The academic denied any claims of bias saying he had no financial arrangements with any wind farm company.
Southern Grampians Landscape Guardians member Keith Staff made no attempts to hide his anger over the report’s claims. “This is not a figment of our imagination,” Mr Staff said, adding the group was not behind a co-ordinated effort to publicise health concerns.
“There are 20 people across the south-west, including Waubra who have evacuated their homes … people who have built it up over a lifetime don’t just leave on a whim.
“We are very objective and I reject anyone who infers that we are scaremongering.”
Mr Staff said turbines in Europe were either smaller or had been built away from residential populations.
SGLG has vowed to fight the $2 billion Penshurst wind farm, which could see as many as 220 turbines go up less than three kilometres from the township.

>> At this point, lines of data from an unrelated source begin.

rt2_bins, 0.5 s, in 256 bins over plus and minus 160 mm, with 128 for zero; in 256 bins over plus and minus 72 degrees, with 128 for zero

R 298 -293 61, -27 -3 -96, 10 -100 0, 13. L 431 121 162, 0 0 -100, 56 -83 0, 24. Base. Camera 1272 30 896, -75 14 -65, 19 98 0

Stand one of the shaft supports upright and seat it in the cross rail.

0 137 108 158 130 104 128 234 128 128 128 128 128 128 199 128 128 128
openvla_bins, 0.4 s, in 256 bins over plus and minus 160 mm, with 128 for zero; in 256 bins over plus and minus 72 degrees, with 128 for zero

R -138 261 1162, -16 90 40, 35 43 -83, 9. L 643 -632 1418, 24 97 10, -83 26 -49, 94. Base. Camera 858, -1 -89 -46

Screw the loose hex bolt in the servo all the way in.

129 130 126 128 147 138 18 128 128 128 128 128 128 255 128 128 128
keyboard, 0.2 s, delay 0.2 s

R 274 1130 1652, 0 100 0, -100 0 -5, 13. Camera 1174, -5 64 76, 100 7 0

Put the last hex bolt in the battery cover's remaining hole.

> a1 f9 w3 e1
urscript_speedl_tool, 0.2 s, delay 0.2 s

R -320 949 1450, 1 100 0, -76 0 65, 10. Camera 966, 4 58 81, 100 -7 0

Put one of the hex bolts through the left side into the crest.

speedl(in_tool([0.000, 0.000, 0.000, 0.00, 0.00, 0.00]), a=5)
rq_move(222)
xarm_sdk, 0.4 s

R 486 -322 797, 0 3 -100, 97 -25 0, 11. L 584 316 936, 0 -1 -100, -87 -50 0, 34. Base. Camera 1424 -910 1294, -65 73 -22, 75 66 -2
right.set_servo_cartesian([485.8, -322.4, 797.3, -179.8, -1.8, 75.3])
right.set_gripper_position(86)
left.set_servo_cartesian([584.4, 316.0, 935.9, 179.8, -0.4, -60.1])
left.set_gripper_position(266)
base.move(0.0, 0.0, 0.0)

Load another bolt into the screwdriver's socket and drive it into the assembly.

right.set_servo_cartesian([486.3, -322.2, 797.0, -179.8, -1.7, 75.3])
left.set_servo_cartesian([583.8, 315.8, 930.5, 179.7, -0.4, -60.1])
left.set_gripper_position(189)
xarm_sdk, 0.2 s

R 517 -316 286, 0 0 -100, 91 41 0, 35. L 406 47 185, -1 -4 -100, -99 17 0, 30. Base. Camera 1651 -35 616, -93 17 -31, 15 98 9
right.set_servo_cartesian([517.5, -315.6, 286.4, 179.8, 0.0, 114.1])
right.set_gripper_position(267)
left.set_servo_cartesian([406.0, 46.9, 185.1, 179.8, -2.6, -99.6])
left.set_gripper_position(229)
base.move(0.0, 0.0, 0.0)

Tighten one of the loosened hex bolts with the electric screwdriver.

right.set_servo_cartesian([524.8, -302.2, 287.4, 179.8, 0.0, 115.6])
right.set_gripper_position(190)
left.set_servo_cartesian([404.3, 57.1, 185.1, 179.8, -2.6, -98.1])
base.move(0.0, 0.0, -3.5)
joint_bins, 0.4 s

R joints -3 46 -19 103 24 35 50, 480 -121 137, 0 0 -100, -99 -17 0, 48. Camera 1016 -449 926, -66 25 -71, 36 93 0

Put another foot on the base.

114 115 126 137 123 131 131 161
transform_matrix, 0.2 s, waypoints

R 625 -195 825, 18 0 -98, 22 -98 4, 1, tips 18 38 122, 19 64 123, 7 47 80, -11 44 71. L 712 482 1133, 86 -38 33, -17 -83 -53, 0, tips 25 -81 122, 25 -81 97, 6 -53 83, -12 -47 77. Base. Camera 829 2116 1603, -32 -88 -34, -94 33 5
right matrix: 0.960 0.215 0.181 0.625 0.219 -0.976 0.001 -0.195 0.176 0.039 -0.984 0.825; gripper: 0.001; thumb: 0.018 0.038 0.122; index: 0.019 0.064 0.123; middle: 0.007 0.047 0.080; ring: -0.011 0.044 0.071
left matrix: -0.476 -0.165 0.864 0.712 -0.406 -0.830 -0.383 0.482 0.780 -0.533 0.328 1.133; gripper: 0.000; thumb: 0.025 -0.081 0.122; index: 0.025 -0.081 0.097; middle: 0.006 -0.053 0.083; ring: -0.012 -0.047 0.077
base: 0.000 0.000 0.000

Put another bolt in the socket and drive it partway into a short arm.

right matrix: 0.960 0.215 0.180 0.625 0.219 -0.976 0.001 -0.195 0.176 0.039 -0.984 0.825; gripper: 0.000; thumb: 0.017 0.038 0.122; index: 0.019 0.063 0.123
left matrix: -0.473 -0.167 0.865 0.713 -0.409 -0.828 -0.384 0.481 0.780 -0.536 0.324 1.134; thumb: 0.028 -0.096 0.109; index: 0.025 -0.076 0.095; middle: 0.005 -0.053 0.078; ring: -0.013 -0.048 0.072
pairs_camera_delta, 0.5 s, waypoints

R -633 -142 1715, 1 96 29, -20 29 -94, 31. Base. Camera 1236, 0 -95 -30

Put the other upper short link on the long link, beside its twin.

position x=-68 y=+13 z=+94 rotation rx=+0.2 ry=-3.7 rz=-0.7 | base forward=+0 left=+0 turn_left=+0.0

“We intend to get it stopped,” Mr Staff said.
The report’s findings will likely draw an angry response from anti-wind campaigners in other south-west towns such as Macarthur, Mortlake and Dundonnell.
A number of residents in Macarthur have maintained they are bearing the effects of infrasound – subsonic noise they claim is causing headaches and insomnia.
Several politicians, including Wannon MP Dan Tehan and Victorian upper house MP Simon Ramsay, have expressed belief that turbines could be linked to health problems.
But the latest report is the second in six months to pour doubt on health claims. A report by the South Australian EPA last year found levels of infrasound were higher in city offices than they were alongside wind farms.